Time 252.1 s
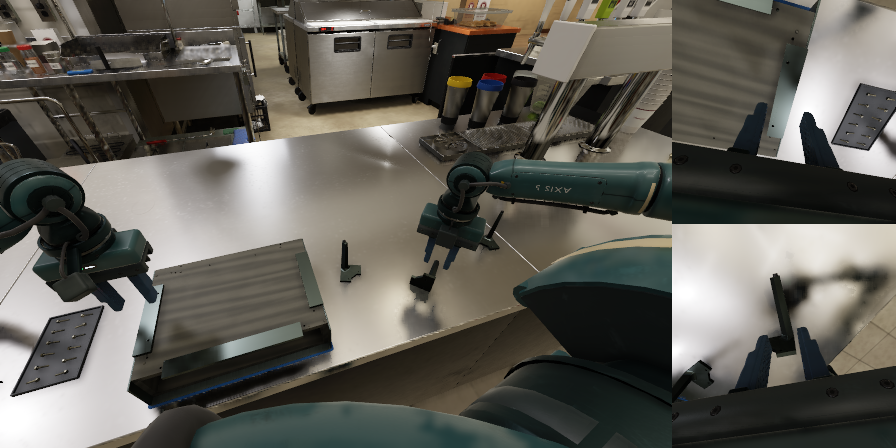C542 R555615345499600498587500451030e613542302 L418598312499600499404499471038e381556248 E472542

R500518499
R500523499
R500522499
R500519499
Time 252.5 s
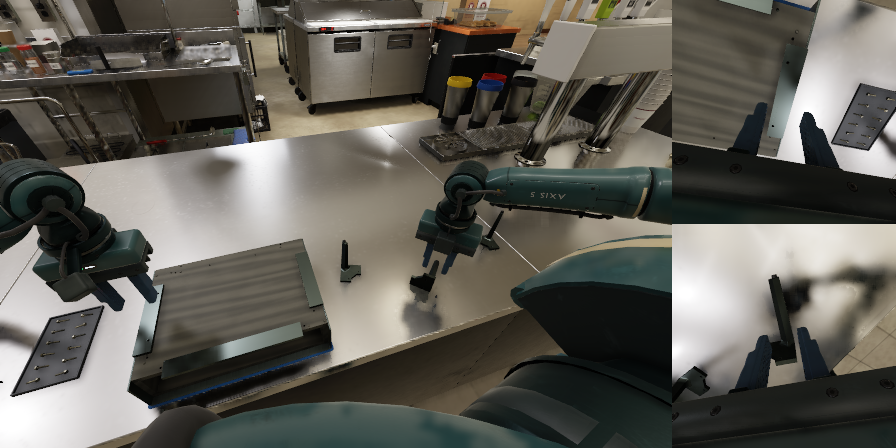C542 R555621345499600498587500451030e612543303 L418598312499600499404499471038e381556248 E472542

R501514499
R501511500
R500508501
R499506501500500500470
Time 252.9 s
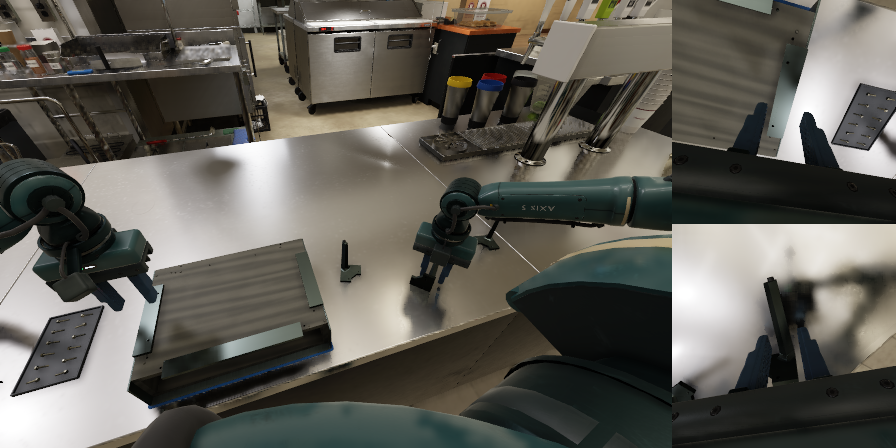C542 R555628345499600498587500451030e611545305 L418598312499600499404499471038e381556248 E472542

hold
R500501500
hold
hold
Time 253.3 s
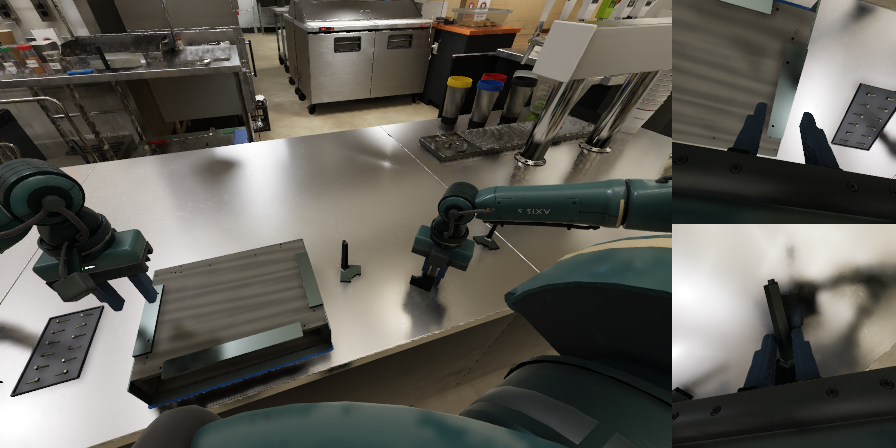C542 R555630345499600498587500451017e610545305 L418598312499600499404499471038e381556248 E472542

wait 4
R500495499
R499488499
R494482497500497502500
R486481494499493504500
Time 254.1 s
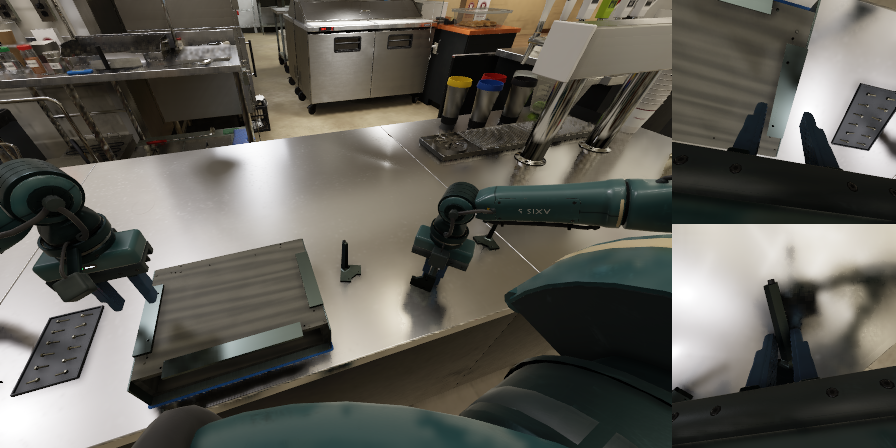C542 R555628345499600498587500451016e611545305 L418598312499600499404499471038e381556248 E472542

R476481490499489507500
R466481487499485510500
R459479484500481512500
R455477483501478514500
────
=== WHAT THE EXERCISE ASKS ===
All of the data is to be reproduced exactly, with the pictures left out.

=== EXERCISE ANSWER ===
Time 252.1 s
C542 R555615345499600498587500451030e613542302 L418598312499600499404499471038e381556248 E472542

R500518499
R500523499
R500522499
R500519499
Time 252.5 s
C542 R555621345499600498587500451030e612543303 L418598312499600499404499471038e381556248 E472542

R501514499
R501511500
R500508501
R499506501500500500470
Time 252.9 s
C542 R555628345499600498587500451030e611545305 L418598312499600499404499471038e381556248 E472542

hold
R500501500
hold
hold
Time 253.3 s
C542 R555630345499600498587500451017e610545305 L418598312499600499404499471038e381556248 E472542

wait 4
R500495499
R499488499
R494482497500497502500
R486481494499493504500
Time 254.1 s
C542 R555628345499600498587500451016e611545305 L418598312499600499404499471038e381556248 E472542

R476481490499489507500
R466481487499485510500
R459479484500481512500
R455477483501478514500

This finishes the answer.